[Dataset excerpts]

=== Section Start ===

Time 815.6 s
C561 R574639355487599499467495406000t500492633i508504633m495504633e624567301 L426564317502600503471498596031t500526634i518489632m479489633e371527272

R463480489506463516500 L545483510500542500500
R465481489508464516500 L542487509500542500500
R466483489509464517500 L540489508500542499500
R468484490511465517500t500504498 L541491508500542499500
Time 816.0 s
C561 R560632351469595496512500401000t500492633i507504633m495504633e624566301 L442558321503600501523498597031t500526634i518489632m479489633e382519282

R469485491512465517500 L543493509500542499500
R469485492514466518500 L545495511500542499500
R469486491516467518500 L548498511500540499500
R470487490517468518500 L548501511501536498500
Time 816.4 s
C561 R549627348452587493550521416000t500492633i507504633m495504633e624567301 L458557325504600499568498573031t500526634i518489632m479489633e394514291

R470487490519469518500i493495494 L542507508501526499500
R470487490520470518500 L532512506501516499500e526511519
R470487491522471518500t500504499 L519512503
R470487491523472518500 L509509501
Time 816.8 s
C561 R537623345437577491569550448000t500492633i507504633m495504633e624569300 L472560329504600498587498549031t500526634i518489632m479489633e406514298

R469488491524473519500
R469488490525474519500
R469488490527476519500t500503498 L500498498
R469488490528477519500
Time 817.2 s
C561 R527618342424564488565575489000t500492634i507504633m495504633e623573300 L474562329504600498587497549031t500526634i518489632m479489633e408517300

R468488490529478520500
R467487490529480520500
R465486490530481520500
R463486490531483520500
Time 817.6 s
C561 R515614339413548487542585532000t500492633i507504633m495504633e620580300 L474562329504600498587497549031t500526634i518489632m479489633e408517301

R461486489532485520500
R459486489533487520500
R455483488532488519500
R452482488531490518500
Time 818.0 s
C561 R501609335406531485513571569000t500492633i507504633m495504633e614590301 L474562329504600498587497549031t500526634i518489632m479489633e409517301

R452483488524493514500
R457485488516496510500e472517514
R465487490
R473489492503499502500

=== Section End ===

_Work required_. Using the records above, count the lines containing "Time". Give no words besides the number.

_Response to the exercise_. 7